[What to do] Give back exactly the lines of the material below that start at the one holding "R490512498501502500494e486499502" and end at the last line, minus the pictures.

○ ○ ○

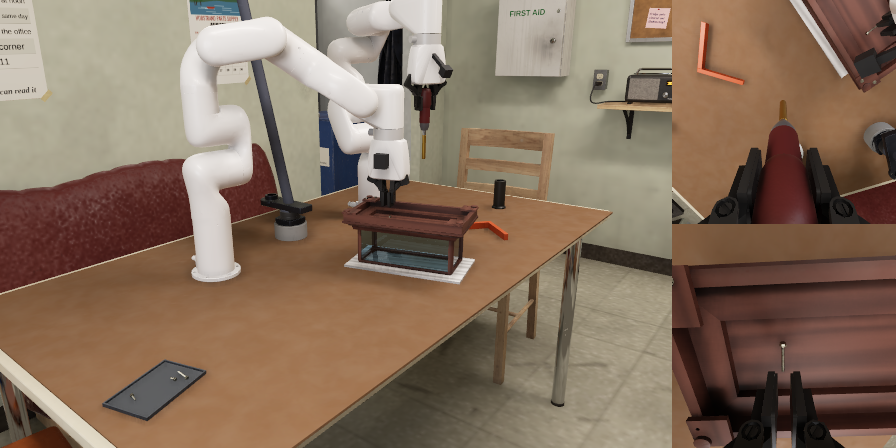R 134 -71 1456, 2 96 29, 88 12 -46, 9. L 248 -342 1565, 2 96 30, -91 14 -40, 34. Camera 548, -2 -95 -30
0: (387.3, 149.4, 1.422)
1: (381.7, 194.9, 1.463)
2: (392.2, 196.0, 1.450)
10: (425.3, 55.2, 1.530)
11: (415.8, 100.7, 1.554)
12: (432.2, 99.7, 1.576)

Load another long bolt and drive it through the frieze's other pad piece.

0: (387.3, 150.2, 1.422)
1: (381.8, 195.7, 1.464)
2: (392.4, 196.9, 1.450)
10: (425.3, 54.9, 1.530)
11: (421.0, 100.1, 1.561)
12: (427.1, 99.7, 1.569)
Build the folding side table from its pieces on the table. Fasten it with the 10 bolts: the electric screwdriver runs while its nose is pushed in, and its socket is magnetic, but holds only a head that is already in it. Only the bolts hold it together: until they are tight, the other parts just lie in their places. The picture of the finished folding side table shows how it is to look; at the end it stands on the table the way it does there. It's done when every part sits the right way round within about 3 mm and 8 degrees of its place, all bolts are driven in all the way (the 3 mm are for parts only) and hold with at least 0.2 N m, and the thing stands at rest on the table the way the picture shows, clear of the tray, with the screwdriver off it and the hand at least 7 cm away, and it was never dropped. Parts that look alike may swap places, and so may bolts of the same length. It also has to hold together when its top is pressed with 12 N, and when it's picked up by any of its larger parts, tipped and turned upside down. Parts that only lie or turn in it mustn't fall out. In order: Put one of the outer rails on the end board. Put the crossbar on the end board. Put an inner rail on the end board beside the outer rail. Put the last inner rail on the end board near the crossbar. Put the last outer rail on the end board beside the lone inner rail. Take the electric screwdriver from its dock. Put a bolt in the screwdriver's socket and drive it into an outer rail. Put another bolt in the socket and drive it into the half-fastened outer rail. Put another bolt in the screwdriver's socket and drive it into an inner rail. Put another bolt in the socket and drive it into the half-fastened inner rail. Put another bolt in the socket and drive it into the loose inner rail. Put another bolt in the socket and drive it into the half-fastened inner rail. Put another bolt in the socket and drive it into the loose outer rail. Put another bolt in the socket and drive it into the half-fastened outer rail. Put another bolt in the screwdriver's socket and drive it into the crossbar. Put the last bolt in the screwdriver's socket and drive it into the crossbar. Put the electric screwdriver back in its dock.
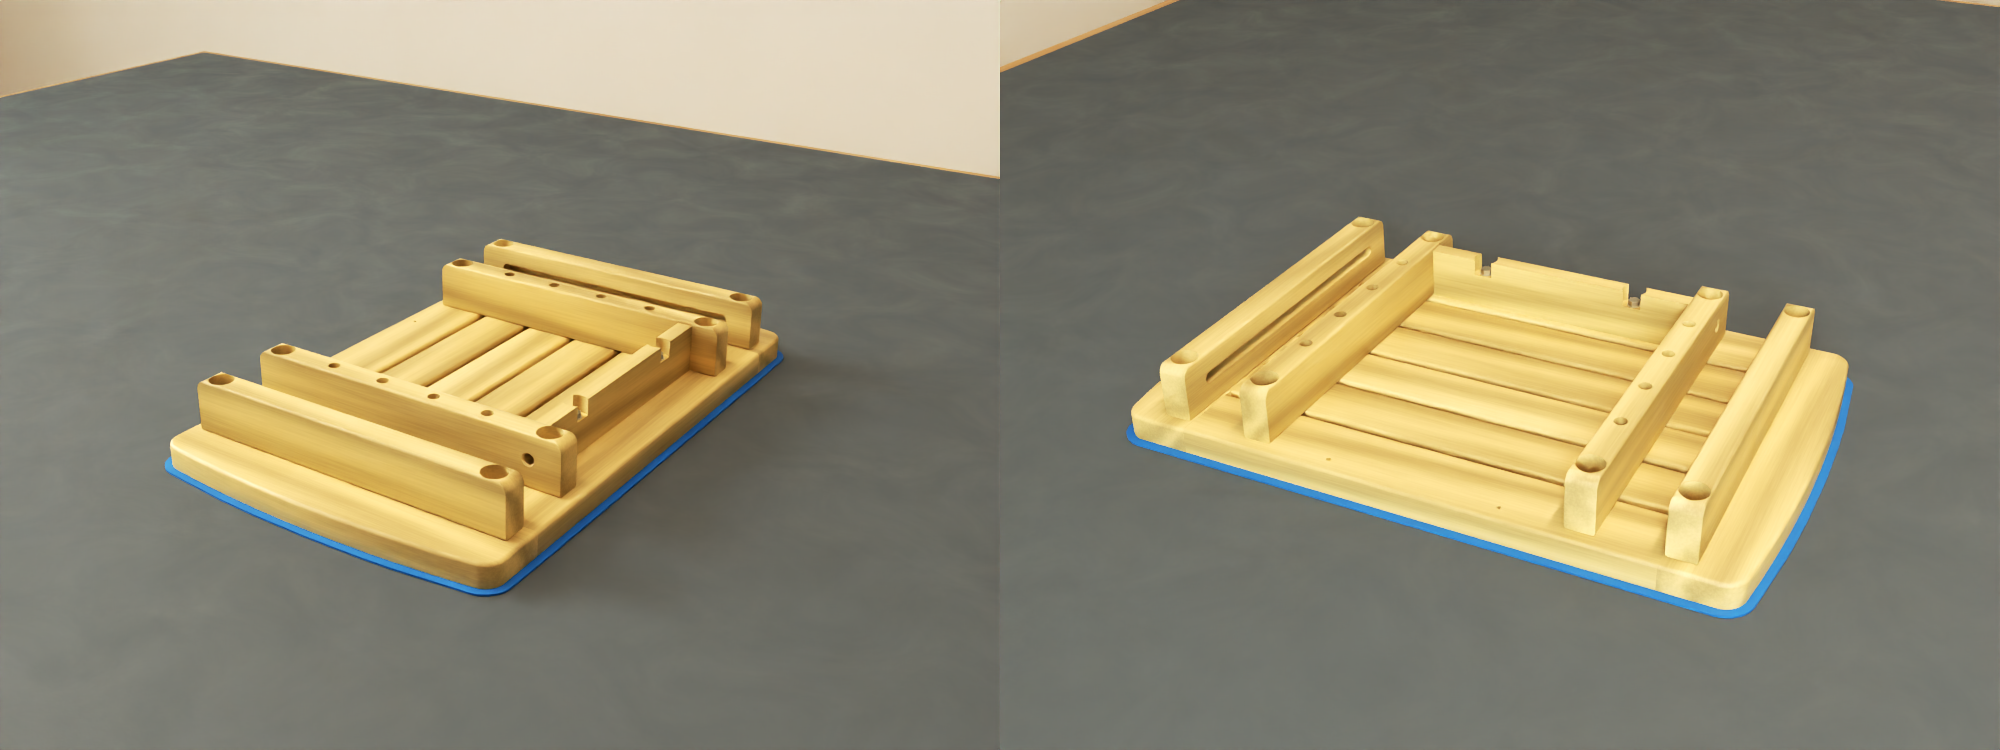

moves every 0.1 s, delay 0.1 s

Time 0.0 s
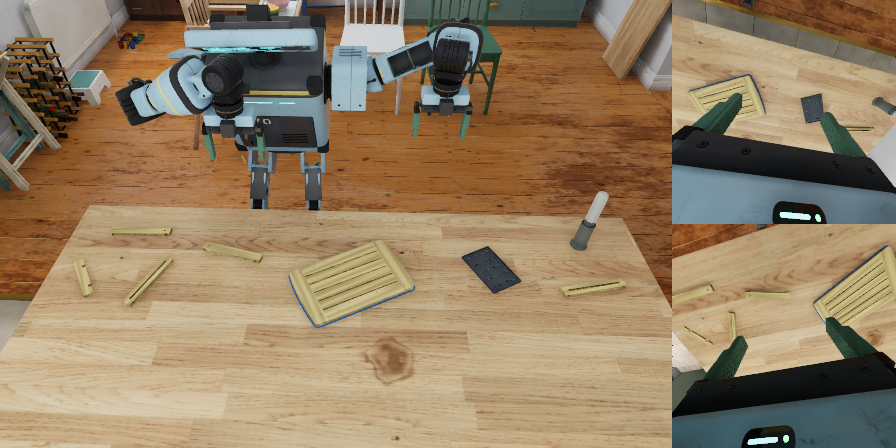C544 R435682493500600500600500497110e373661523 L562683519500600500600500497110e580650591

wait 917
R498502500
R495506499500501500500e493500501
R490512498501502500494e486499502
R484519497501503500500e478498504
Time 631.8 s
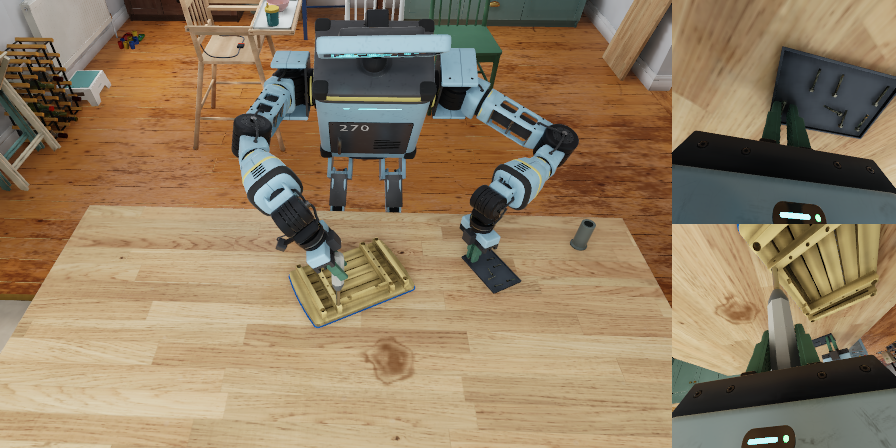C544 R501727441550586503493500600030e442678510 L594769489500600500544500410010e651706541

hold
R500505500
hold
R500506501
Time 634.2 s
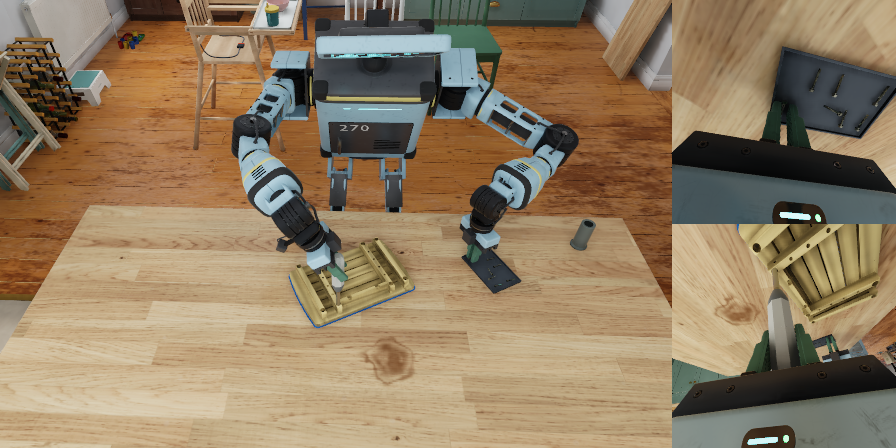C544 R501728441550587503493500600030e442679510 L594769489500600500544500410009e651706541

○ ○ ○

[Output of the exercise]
R490512498501502500494e486499502
R484519497501503500500e478498504
Time 631.8 s
C544 R501727441550586503493500600030e442678510 L594769489500600500544500410010e651706541

hold
R500505500
hold
R500506501
Time 634.2 s
C544 R501728441550587503493500600030e442679510 L594769489500600500544500410009e651706541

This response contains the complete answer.